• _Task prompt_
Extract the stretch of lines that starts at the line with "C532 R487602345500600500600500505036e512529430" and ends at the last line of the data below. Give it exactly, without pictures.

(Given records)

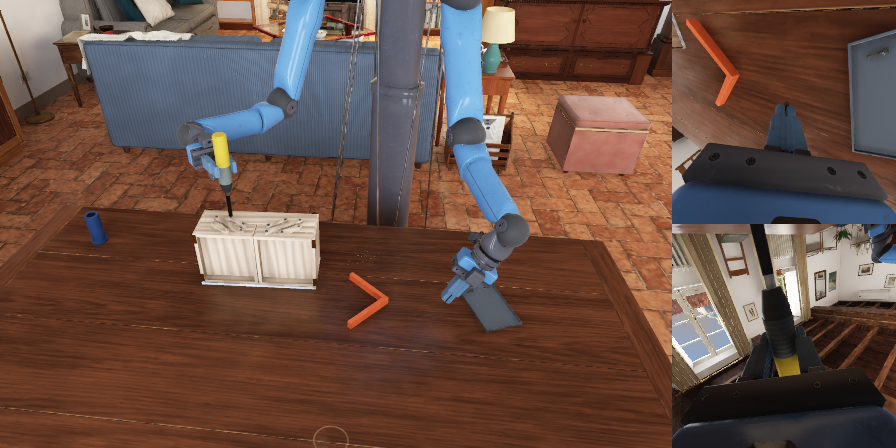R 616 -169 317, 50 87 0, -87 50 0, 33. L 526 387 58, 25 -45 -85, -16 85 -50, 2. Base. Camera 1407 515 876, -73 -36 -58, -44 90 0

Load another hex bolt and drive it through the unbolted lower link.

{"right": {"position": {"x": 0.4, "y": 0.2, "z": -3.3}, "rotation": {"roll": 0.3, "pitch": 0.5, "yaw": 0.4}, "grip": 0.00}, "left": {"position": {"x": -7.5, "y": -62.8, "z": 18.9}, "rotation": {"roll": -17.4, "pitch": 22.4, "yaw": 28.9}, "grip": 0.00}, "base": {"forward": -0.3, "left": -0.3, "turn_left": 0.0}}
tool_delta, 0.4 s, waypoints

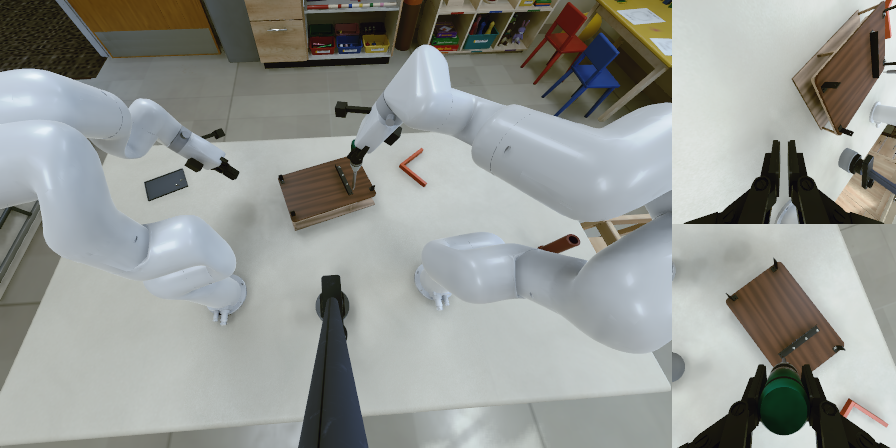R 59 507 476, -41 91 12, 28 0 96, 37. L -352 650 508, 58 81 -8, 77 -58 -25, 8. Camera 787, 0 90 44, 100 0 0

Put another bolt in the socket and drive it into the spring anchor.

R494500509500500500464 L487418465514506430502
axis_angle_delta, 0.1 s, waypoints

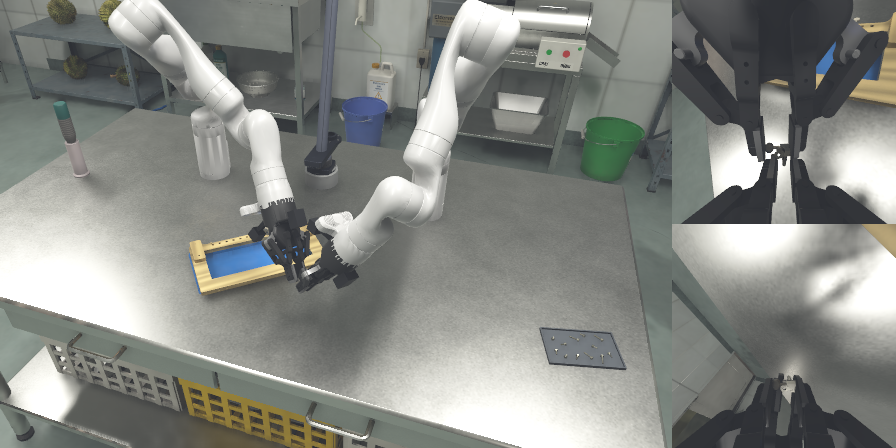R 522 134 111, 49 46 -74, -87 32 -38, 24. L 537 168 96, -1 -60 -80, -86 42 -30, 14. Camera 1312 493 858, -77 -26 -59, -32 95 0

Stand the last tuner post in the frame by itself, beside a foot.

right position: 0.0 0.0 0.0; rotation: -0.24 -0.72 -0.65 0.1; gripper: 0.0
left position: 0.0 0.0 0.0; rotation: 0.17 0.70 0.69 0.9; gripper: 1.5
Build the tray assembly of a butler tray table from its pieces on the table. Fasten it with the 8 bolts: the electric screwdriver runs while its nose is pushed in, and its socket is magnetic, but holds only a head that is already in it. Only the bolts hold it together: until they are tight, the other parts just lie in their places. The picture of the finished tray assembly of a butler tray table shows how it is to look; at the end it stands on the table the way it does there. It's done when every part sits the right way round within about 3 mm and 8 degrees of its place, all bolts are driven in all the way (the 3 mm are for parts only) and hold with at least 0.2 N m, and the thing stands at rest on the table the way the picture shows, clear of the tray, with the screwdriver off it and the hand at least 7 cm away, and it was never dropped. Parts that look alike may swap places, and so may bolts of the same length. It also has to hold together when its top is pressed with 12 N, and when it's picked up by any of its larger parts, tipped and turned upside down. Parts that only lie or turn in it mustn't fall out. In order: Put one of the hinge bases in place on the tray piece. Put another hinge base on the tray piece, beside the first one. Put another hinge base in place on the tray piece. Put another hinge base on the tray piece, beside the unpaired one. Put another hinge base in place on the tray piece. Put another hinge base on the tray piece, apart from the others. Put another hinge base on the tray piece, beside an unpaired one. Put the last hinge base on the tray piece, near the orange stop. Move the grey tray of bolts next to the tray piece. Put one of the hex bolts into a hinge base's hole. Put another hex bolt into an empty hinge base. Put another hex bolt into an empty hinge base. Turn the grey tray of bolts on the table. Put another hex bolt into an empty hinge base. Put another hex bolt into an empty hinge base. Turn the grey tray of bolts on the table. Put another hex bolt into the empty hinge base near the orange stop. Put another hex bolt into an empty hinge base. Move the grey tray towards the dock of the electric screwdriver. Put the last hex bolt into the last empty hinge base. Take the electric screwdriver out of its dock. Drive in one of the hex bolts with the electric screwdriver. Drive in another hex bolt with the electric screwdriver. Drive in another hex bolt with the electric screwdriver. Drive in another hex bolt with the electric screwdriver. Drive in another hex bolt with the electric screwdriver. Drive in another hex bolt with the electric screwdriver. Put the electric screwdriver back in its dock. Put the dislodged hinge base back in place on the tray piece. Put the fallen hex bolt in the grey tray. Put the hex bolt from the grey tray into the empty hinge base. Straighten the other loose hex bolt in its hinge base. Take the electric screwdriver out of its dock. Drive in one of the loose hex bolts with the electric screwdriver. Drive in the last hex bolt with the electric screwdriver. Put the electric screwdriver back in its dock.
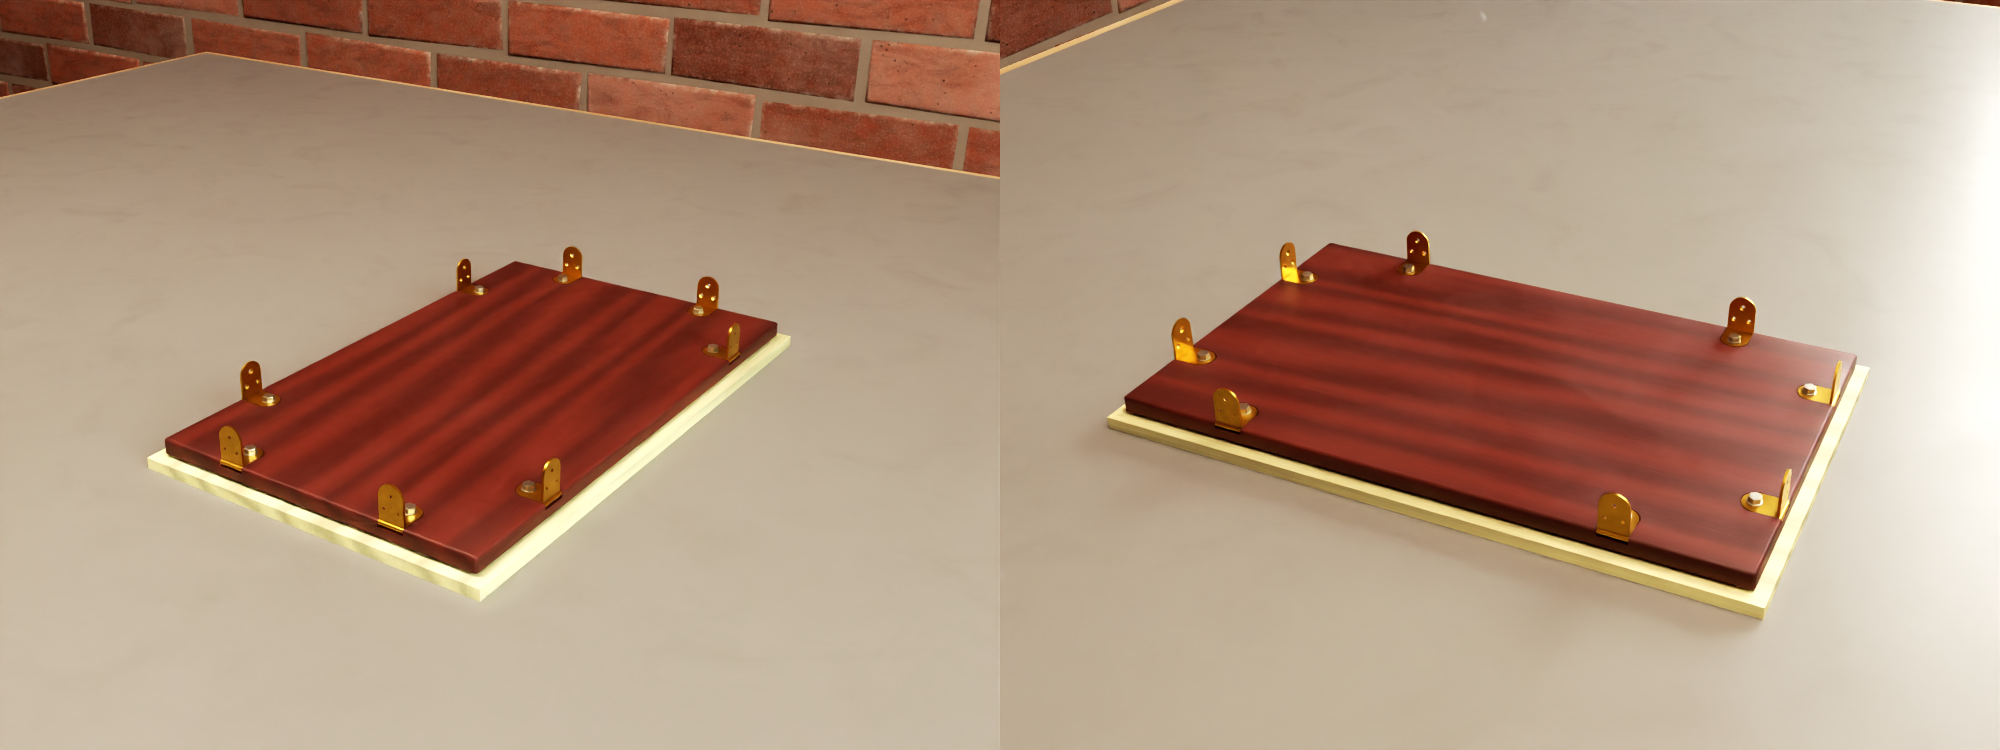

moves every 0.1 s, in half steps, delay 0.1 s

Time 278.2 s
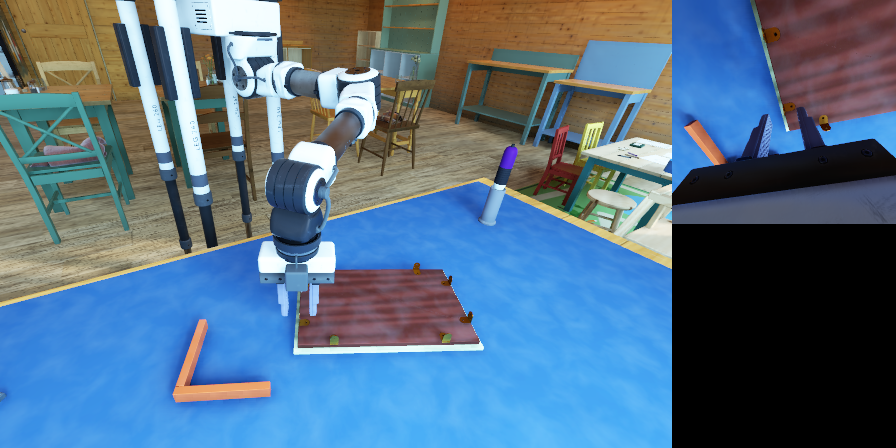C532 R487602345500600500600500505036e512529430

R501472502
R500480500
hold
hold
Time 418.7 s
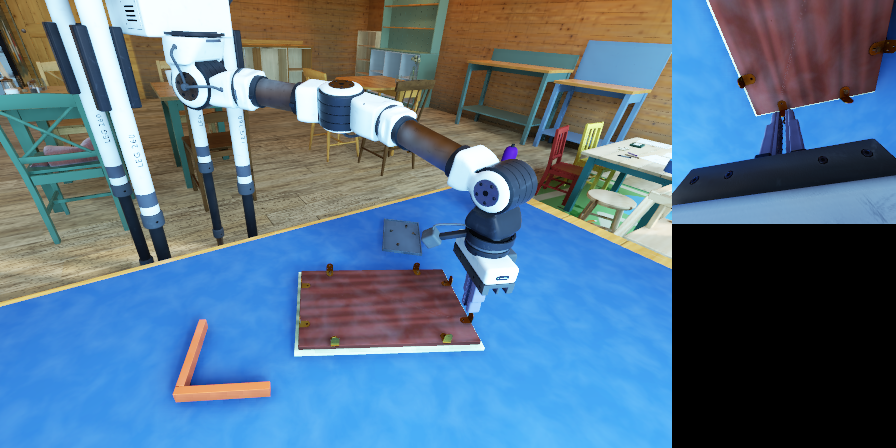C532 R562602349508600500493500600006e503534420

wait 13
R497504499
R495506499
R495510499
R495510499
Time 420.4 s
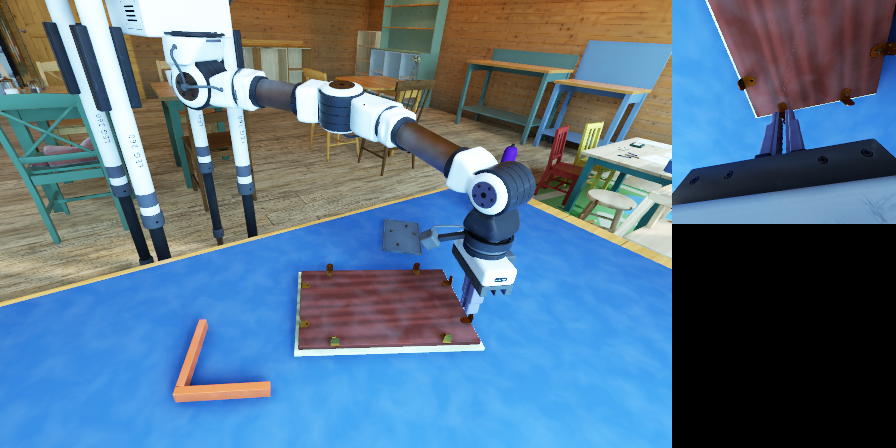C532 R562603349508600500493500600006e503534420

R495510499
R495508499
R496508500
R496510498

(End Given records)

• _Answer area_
C532 R487602345500600500600500505036e512529430

R501472502
R500480500
hold
hold
Time 418.7 s
C532 R562602349508600500493500600006e503534420

wait 13
R497504499
R495506499
R495510499
R495510499
Time 420.4 s
C532 R562603349508600500493500600006e503534420

R495510499
R495508499
R496508500
R496510498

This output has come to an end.